Regression planning for Salesforce: beyond unit test coverage

High unit test coverage does not guarantee release safety when profiles, flows, and integrations are in play.

Summary

  • High unit coverage is necessary but not sufficient for Salesforce release safety.
  • Regression should be selected by impact, not by habit or full-suite defaults.
  • A small required set of high-signal tests outperforms broad undifferentiated runs.

Problem

Salesforce teams often hit unit thresholds and still see post-release defects in quote-to-cash, service, or approval processes.

The main issue is mismatch: validation effort is measured by volume of tests executed, not relevance to change impact.

This creates long regression cycles, brittle release windows, and recurring emergency fixes.

Why it happens in enterprise apps

Declarative workflow changes, profile updates, and contract updates can alter runtime behavior in ways isolated unit tests do not capture.

Teams inherit large suites with inconsistent tagging and weak traceability to business risk.

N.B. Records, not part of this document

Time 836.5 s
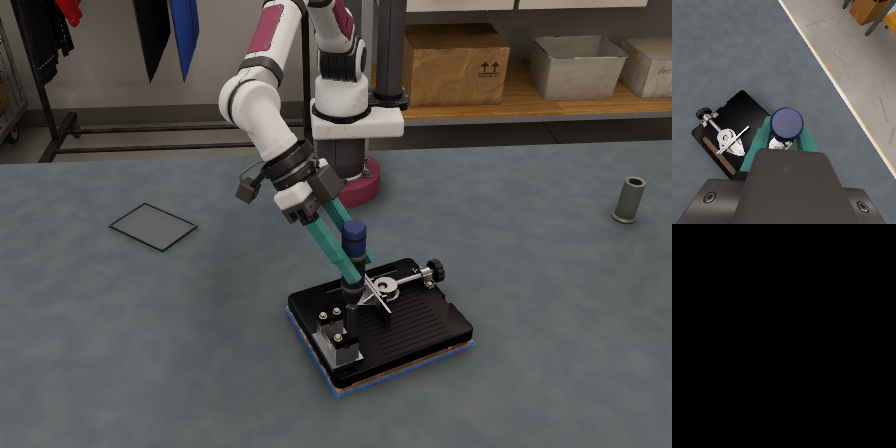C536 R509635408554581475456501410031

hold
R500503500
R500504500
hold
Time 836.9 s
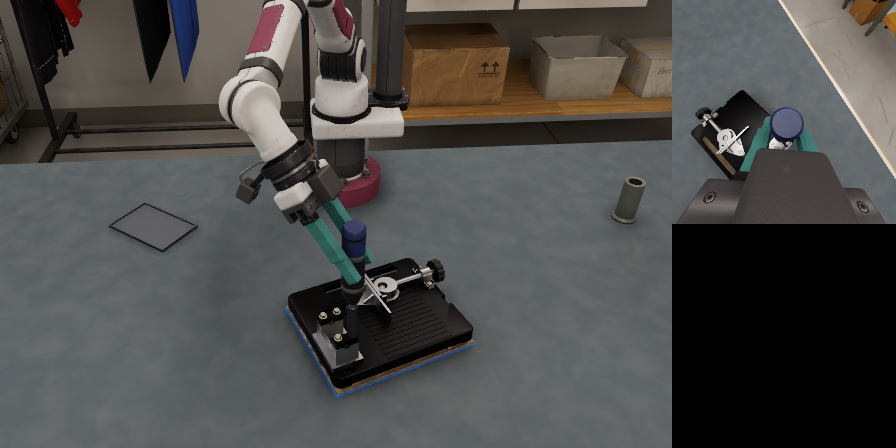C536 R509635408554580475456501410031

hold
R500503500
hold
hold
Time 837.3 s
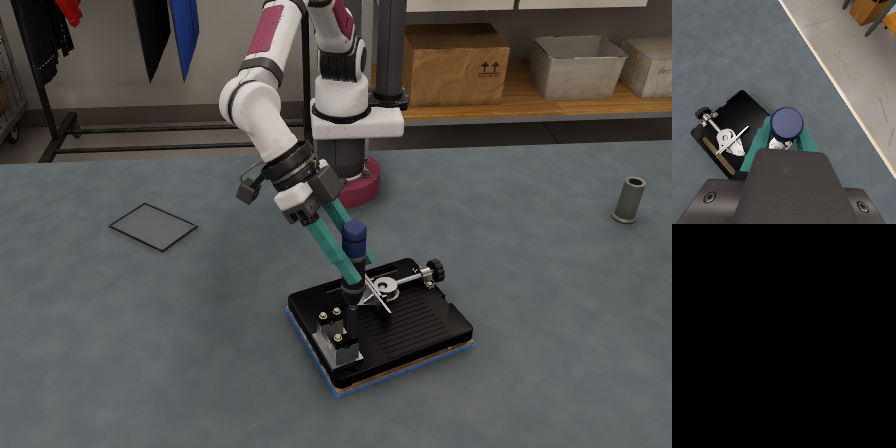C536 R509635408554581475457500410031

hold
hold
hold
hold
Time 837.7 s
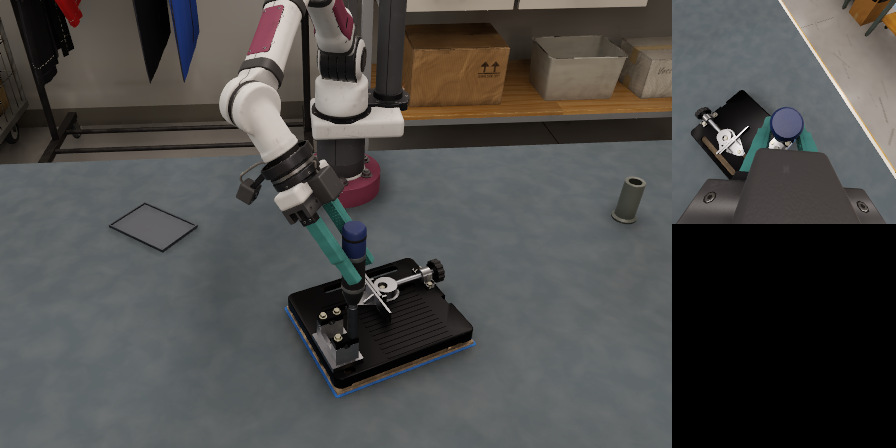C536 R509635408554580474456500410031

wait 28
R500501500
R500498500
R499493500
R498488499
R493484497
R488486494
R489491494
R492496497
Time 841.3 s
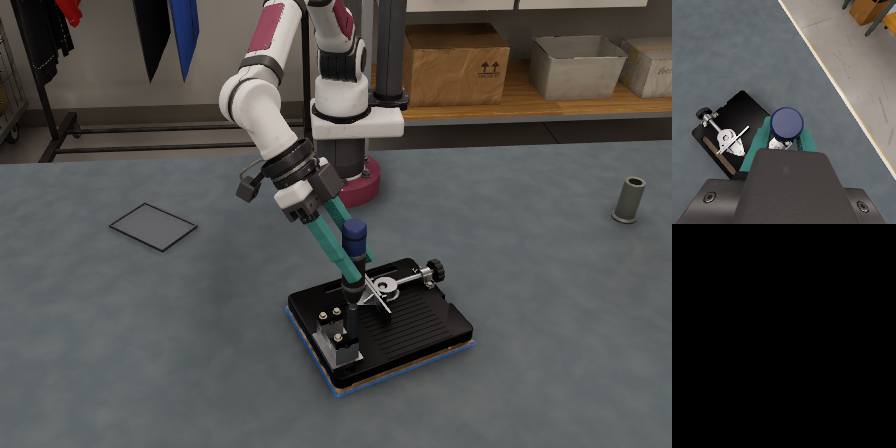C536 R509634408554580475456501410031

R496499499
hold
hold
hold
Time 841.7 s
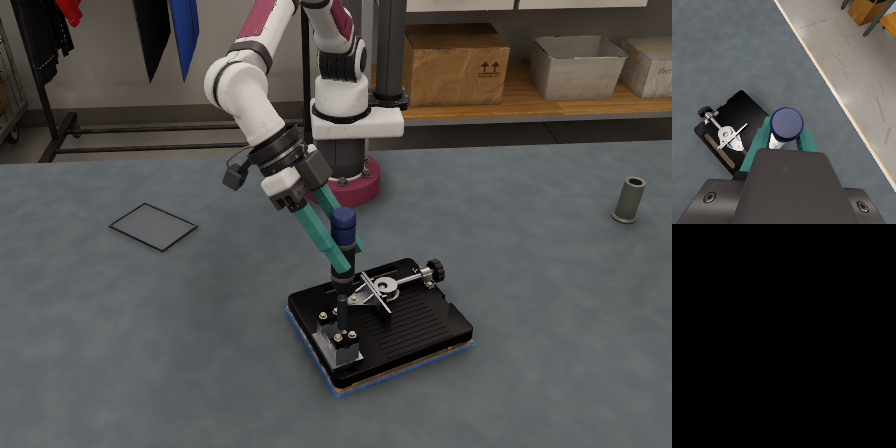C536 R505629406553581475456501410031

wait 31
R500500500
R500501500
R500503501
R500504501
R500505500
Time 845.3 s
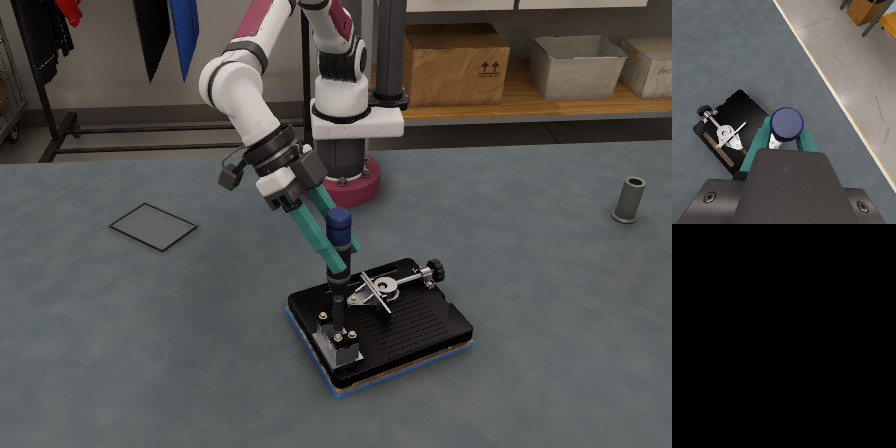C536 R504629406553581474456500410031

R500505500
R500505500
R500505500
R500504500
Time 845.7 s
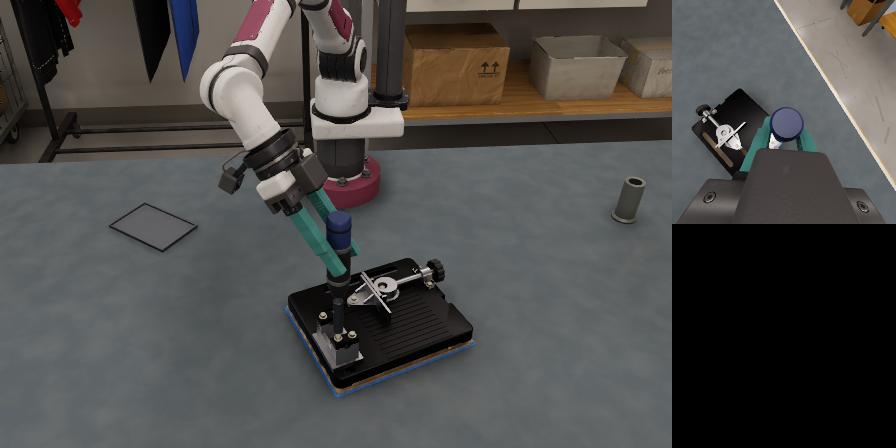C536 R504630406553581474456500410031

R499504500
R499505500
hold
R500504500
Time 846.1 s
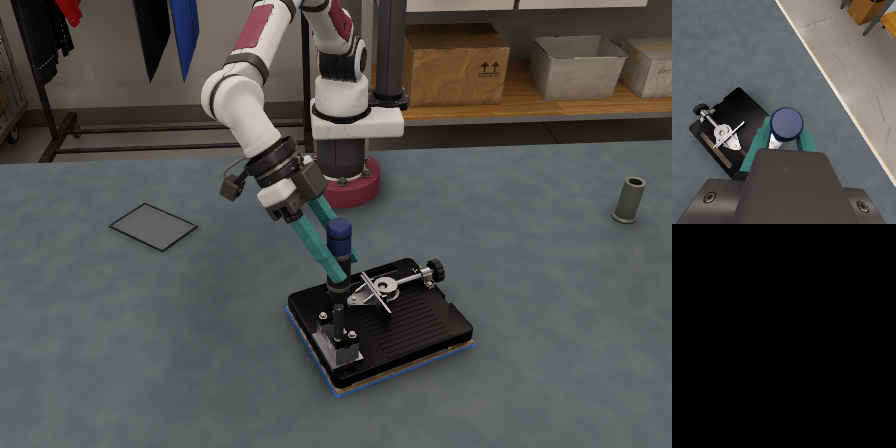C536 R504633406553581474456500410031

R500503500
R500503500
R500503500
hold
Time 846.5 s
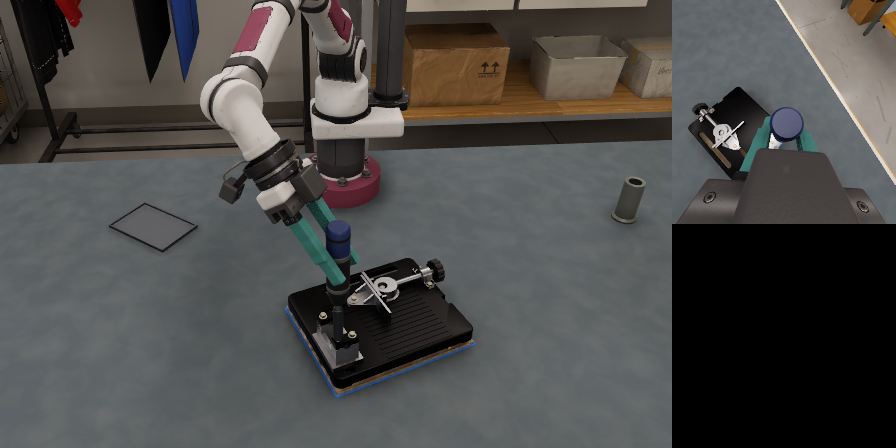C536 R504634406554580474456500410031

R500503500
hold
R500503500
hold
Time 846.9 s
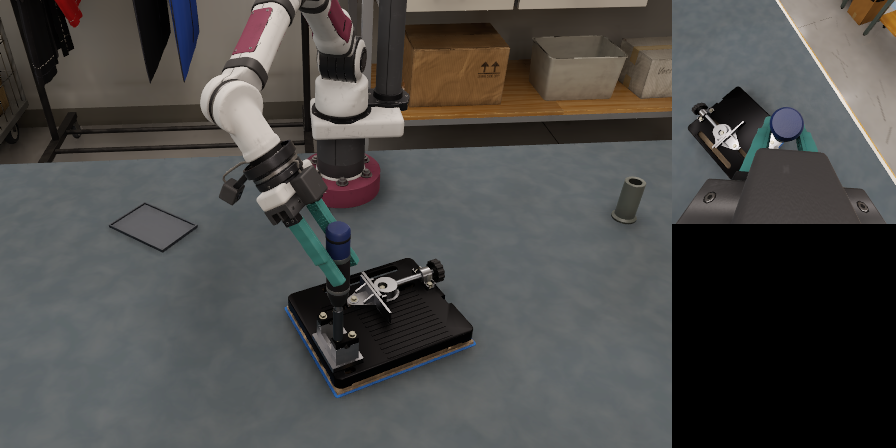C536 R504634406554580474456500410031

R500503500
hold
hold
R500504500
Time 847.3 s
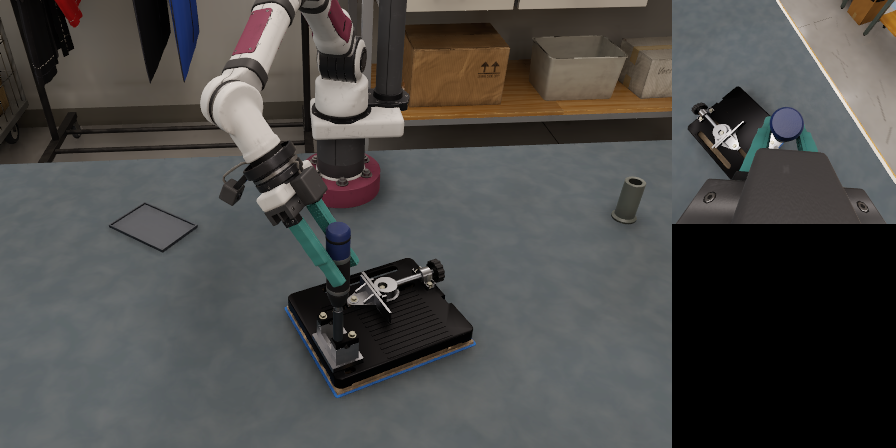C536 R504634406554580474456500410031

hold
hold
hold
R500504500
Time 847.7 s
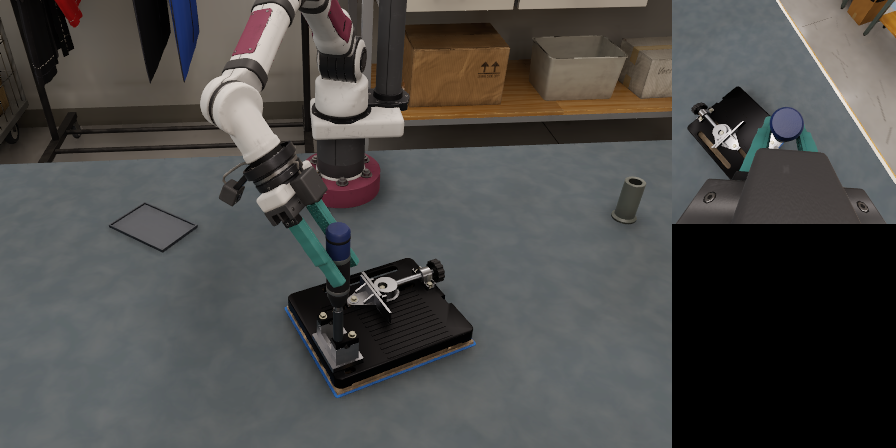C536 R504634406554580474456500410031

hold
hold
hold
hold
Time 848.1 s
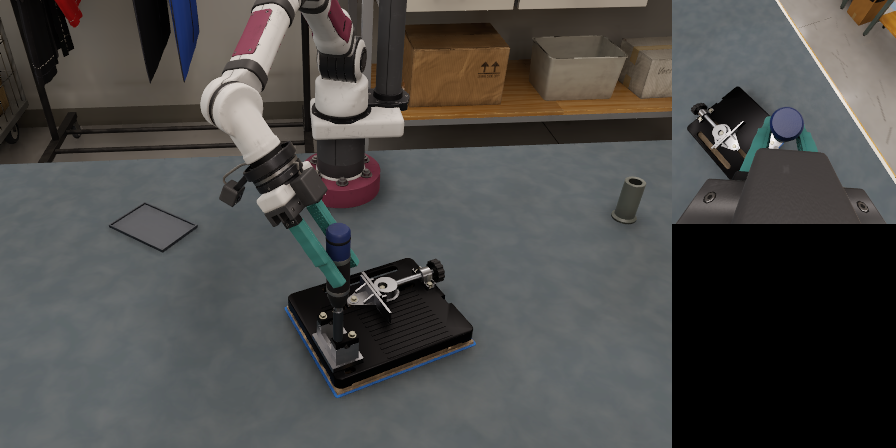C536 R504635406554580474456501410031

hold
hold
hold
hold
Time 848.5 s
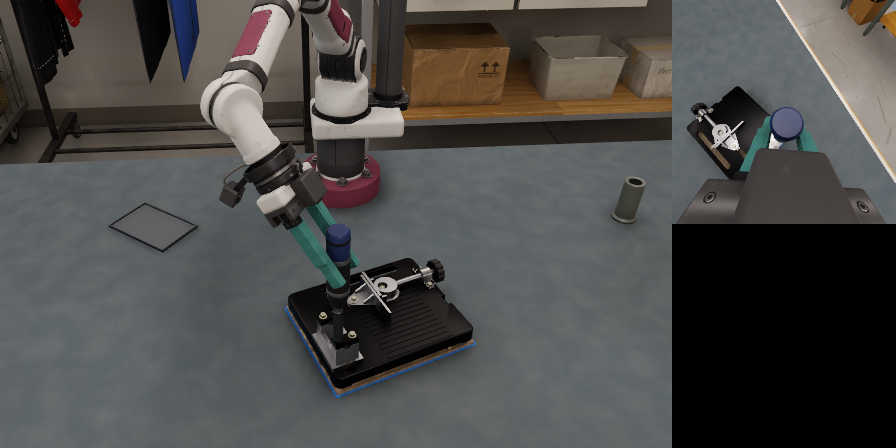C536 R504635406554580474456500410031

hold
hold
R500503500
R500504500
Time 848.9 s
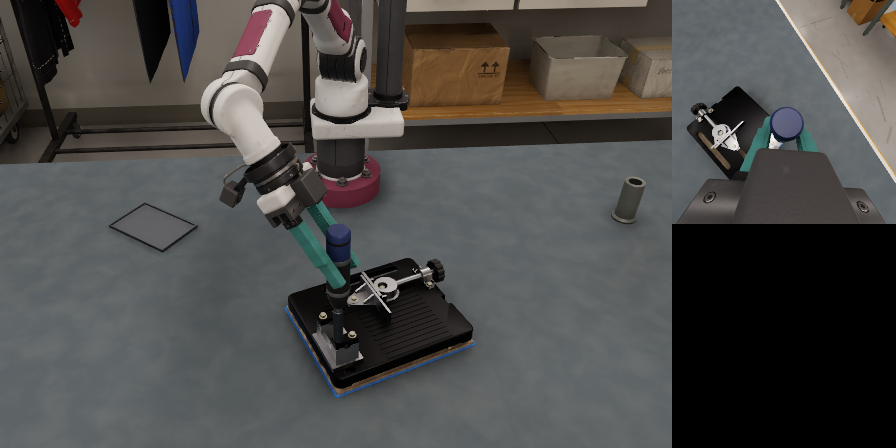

Release planning is frequently performed late, so the regression plan becomes a compromise rather than a deliberate risk strategy.

Practical checklist

  • List impacted business journeys and rank them by operational risk.
  • Identify existing automated tests that directly cover each journey.
  • Flag high-risk journeys with no direct coverage.
  • Define targeted test additions in current frameworks.
  • Set pass/fail thresholds aligned to business criticality.
  • Run fast pre-merge checks for obvious risk blockers.
  • Run required regression set in non-prod before approval review.
  • Document exceptions for uncovered areas with explicit mitigations.
  • Attach outcomes and environment context in evidence pack.
  • Review escaped defects and refine selection logic after each release.

Metrics/KPIs to track

  • Required regression pass rate by risk tier
  • Regression runtime per release window
  • Coverage gap count on high-risk journeys
  • Escaped defects linked to uncovered scenarios
  • Approval delay due to incomplete validation
  • Mean time from code-complete to release-ready

Common pitfalls

  • Using one default suite for all change types
  • Adding tests without retiring low-signal cases
  • Ignoring data setup quality in integration-heavy tests
  • Treating regression failures as QA-only concerns
  • Skipping evidence normalization across releases

How Regrity helps

Regrity maps impact to required regression, highlights coverage gaps, and supports missing test generation in existing frameworks.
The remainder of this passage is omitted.